The worst scrapes were to his hands and knees, Tyler said. And the worst part of the ordeal, he said was when rescue workers had to cut the wet, muddy clothes off the already chilled youth.  “It was pretty cold down there,” Tyler said.

Although Tyler typically spent about four to five hours a day underground, leading hour long tours in the Crystal Onyx Cave, he was a novice spelunker who had never before explored an unguided “wild” cave, Hay said.
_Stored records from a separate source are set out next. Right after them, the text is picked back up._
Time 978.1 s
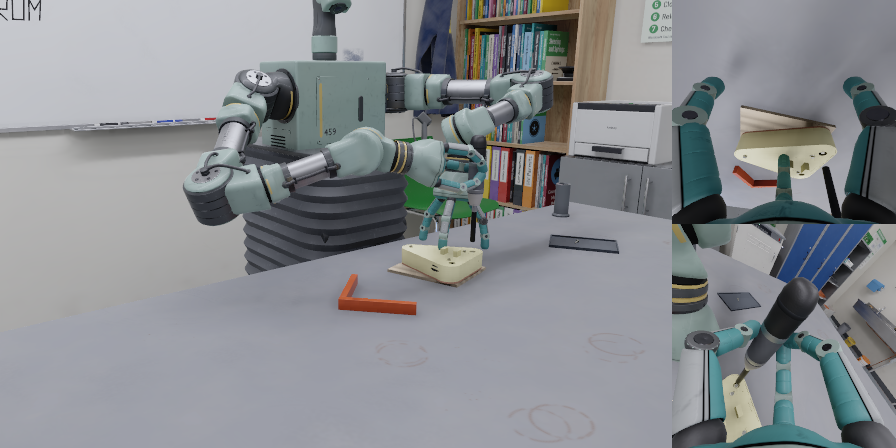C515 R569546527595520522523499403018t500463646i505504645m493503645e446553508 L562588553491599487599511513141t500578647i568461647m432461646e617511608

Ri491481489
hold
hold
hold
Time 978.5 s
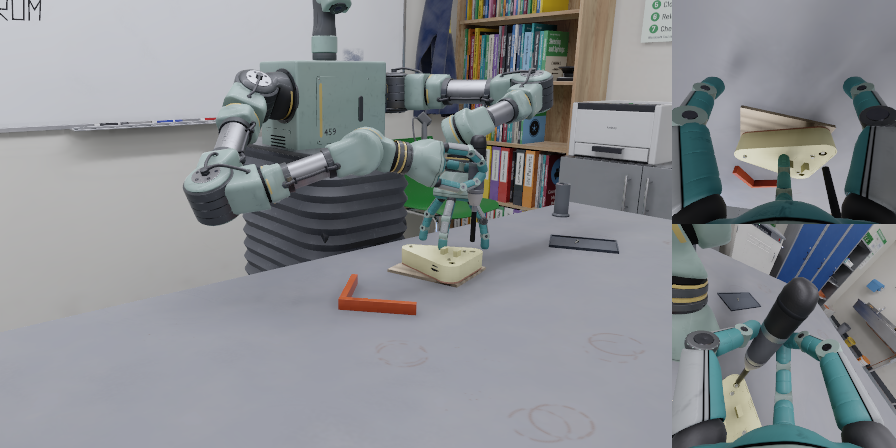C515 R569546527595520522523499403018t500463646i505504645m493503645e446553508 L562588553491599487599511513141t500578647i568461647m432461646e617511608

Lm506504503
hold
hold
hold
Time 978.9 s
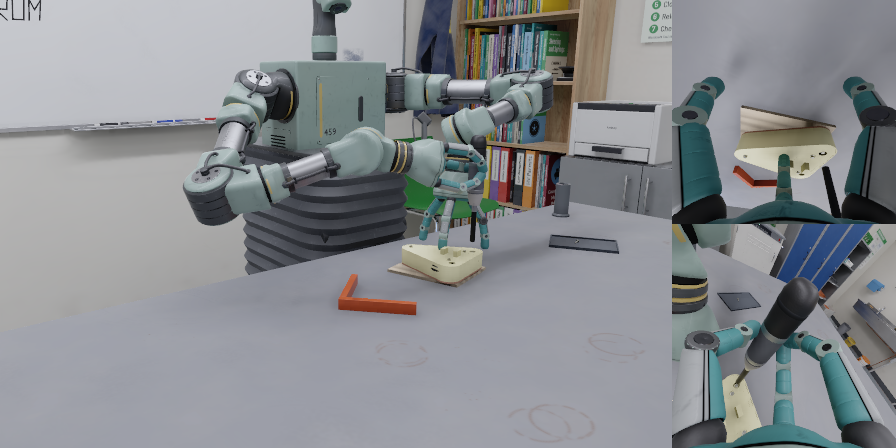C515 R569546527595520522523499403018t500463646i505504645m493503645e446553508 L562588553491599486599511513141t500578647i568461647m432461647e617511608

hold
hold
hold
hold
Had that the boys asked, Hay would have refused permission to go into the cave, he said.

The teens went in unprepared with no helmets, kneepads, ropes or lanterns. “They had one hand held flashlight between them,” Caswell said. 

Tyler is fascinated with caves, his boss said. “At that age, you get a job as a cave guide, your interest gets really sparked,” said Hay, who wore a black T-shirt depicting flying bats. “A lot of guys, they want to run into it headlong.”

HAY DESCRIBED Tyler as a “wonderful guide” and a wonderful kid. “The first thing he was worried about  (when he got out) was, ‘Am I fired?’ “ Hay said.  He reassured his young employee that he was just glad he was all right.

Tyler said the ordeal hasn’t scared him away from caves, and he plans to go back to his job as soon as his injuries heal. He also hopes to continue exploring caves, he said.

Tyler said the ordeal taught him to be more careful around caves and never go in without the proper equipment – and expertise. 

“Make sure you have a rope, two flashlights and a buddy.”

Road Cut Cave as it appears today.
Members of the Technical Rope and Cave Emergency Response team worked at the entrance of Road Cut cave yesterday.